Evolution-Free Hamiltonian Parameter Estimation through Zeeman Markers

We provide a protocol for Hamiltonian parameter estimation which relies only on the Zeeman effect. No time-dependent quantities need to be measured; it fully suffices to observe spectral shifts induced by fields applied to local “markers.” We demonstrate the idea with a simple tight-binding Hamiltonian and numerically show stability with respect to Gaussian noise on the spectral measurements.
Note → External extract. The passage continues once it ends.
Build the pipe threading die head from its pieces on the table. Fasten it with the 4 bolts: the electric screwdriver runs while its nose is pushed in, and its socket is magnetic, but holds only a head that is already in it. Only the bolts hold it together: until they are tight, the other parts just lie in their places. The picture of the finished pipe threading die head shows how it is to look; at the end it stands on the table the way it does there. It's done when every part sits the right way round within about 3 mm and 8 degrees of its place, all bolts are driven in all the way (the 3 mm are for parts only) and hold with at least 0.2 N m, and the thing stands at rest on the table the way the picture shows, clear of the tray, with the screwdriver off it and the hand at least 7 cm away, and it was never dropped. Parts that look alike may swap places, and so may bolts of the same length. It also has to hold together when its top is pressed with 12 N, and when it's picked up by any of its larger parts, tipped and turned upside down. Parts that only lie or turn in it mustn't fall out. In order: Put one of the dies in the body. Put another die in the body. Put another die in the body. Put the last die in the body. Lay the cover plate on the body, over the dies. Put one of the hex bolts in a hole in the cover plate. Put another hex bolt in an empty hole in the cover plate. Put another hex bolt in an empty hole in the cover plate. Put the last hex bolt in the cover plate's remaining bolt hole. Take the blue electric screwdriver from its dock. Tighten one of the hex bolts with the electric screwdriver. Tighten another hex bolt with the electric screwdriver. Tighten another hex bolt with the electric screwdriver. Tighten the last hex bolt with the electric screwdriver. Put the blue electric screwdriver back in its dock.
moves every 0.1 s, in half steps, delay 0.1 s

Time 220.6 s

Then we generalize the result to show applicability to a wide range of systems, including quantum spin chains, networks of qubits, and coupled harmonic oscillators, and suggest potential experimental implementations.

Figure 1

We estimate the parameters $c_n$ of a Hamiltonian $H$ given by Eq. (1) by actively modifying it to $H^{\prime }$, applying a time-independent local field on the “Zeeman marker” (orange). Performing spectroscopy on $H$ and $H^{\prime }$ yields two spectra, $\{e_k\}$ and $\{e_n^{\prime }\}$, from which we compute the $c_n$ through Eqs. (2) and (3).

Figure 2

Average error in the estimation of the $c_n$ in Eq. (1). Shown is $\sum _{n=1}^{N-1}(c_n-{\widehat{c}}_n{)}^2/(N-1)$ averaged over 10000 samples for chains of length $N=2,\dots ,20$. The true couplings were taken to be $c_n=1$ and the estimated couplings ${\widehat{c}}_n$ were numerically computed using the tomography scheme described in the text. The field parameter was chosen to be large ($f=10$). The four lines correspond to Gaussian noise in the spectral measurements of standard deviations 0.01–0.08.